While the Solar System moves with respect to the LSR with the peculiar velocity $u_0,v_0,w_0$, the LSR itself moves around the center of the Milky Way along a circular path, which is characterized by the local parameters of Galactic rotation: $R_0$ – the radial distance to the center of the Milky Way, ${\Theta }_0$ and ${\left(d\Theta /dR\right)}_{R_0}$ – the linear velocity of the circular orbital motion and its radial gradient, and ${\omega }_0={\Theta }_0/R_0$. In the axisymmetric approximation, these parameters are directly related to the Oort constants A and B, that is, ${\omega }_0=A-B$ and ${\left(d\Theta /dR\right)}_{R_0}=-\left(A+B\right)$. The IAU recommended value for the LSR rotational velocity ${\Theta }_0=220km/s$ and the distance to the galactic center R₀=8.5 kpc. These values do not directly match the measured values of the Oort constants Eq. 1, Eq. 2 due to the fact that in the solar neighborhood, non-circular streaming motions are important. Indeed, comparison of Eqs. 3,4 with Eqs. 1,2 shows that $\left|C\right|\simeq \left|K\right|\simeq 0.2\left|A\right|$ and they cannot be ignored in the determinations of the circular velocity of the LSR from the local kinematics of stars. Since the parameters of Galactic rotation are used for evaluating the total mass distribution inside the Milky Way and testing general relativity with binary pulsars (Wex, 2014; Weisberg and Huang, 2016), their measurement being done independently of the Oort constants plays a crucial role (Fomalont and Reid, 2004; Reid et al., 2014; VERA Collaboration et al., 2020).

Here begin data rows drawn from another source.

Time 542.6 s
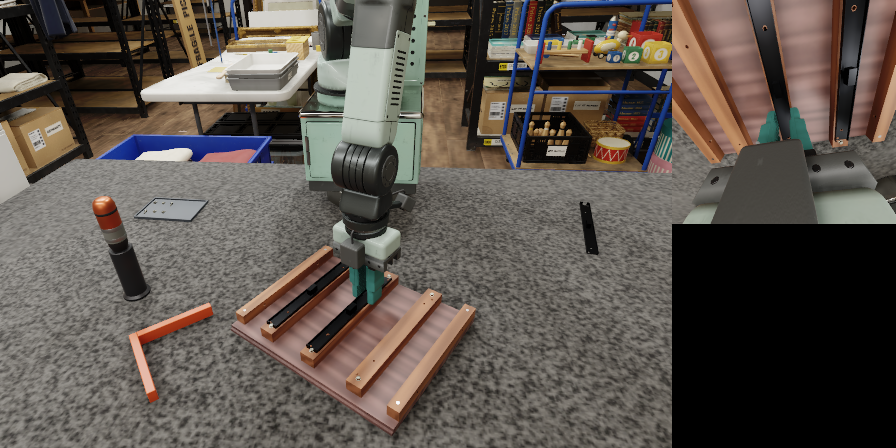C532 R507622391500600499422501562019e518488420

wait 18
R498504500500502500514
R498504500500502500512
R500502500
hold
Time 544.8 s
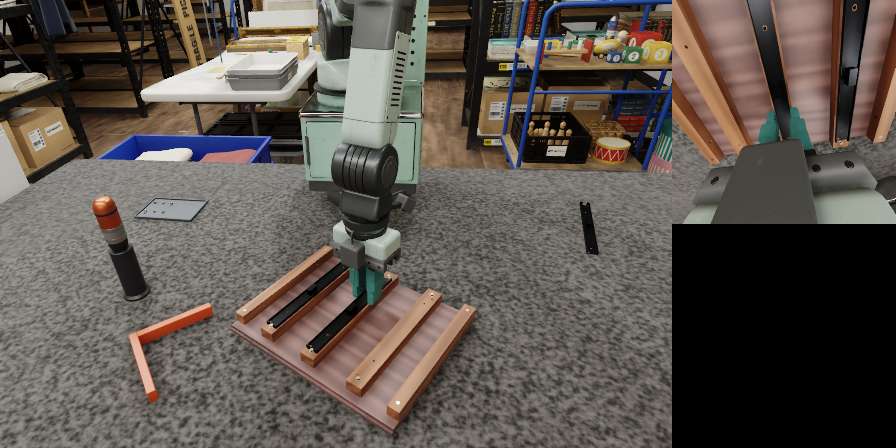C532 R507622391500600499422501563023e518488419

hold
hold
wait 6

It was noticed that the centrifugal acceleration $a=d{\Theta }_0/dt$ of the circular motion of the LSR is expressed in terms of the product $a={\omega }_0{\Theta }_0$ which can be measured from the analysis of a systematic vector field of the apparent proper motions of distant quasars over the entire sky induced by the effect of the secular aberration of light. The amplitude of the secular aberration effect was determined at 5.8 μas/yr (MacMillan et al., 2019). It is large enough to be taken into account in the ICRF3 catalog in certain high-accuracy applications (Truebenbach and Darling, 2017). The deviation from this nominal value caused by the peculiar motion of the Solar System with respect to the LSR is less than 0.8 μas/yr (Kopeikin and Makarov, 2006; Titov et al., 2011; Titov and Krásná, 2018; MacMillan et al., 2019), which is sufficiently negligible.

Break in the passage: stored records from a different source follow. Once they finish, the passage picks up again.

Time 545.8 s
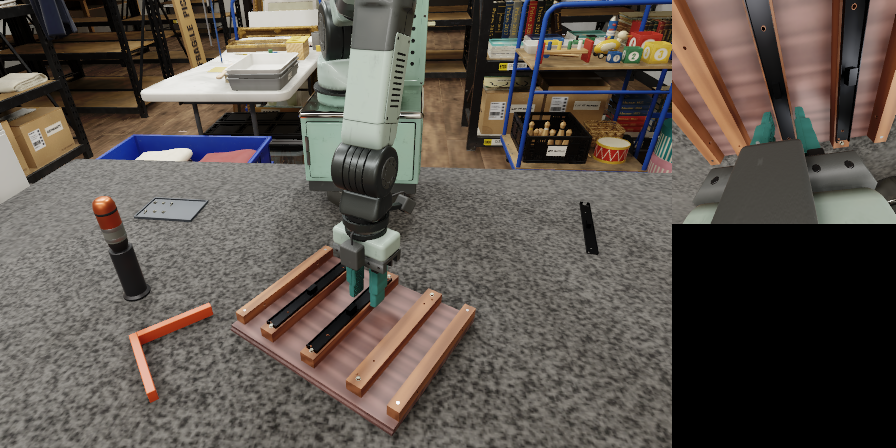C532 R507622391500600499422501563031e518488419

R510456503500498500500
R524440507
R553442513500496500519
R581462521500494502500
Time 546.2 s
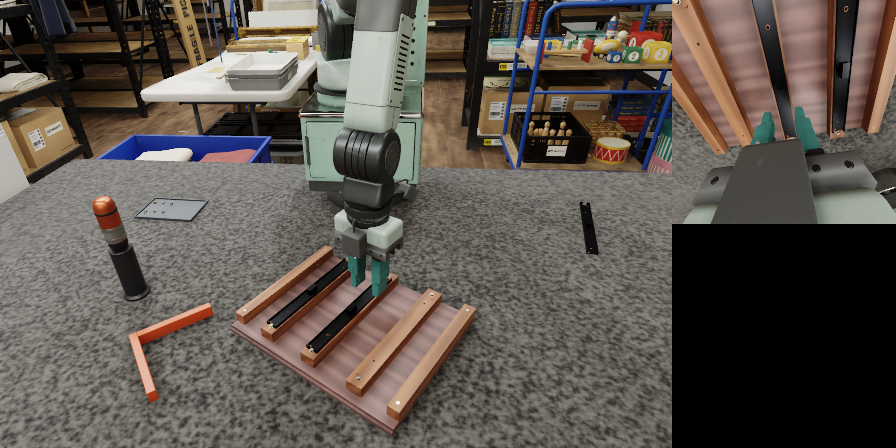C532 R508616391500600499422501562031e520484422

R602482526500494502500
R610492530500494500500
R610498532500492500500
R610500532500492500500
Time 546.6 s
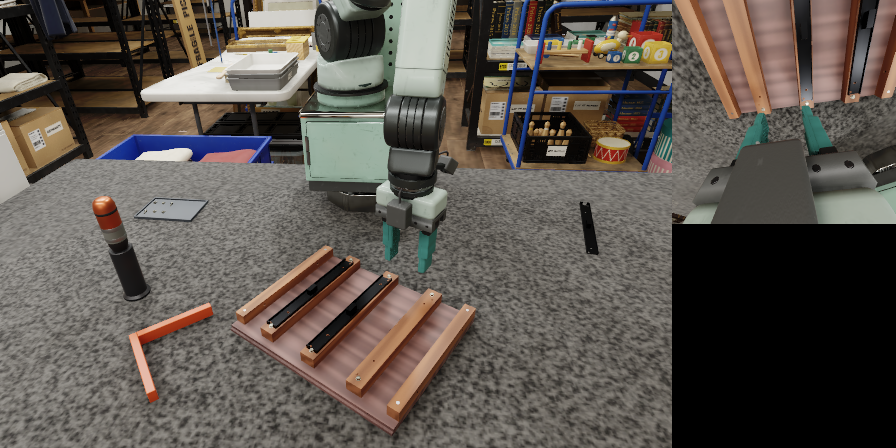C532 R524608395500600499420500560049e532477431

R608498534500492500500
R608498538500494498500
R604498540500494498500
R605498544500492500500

The measurement of the secular aberration is a good and independent quality test of the Gaia astrometric solution. The recently announced astrometric solution based on Gaia EDR3 yields the direction of the secular acceleration toward the point on the celestial sphere with the coordinates $\alpha =269.1\mathrm{deg}\pm 5.4\mathrm{deg}$, $\delta =-31.6\mathrm{deg}\pm 4.1\mathrm{deg}$, with a value corresponding to a proper motion amplitude of 5.05 ± 0.35 μas yr⁻¹ (Gaia Collaboration et al., 2020). These results are in a good agreement with the acceleration vector of the Solar System expected from the current models of the Galactic gravitational potential. It is anticipated that future Gaia data releases will provide the estimates of the secular aberration effect with uncertainties substantially below 0.1 μas yr⁻¹.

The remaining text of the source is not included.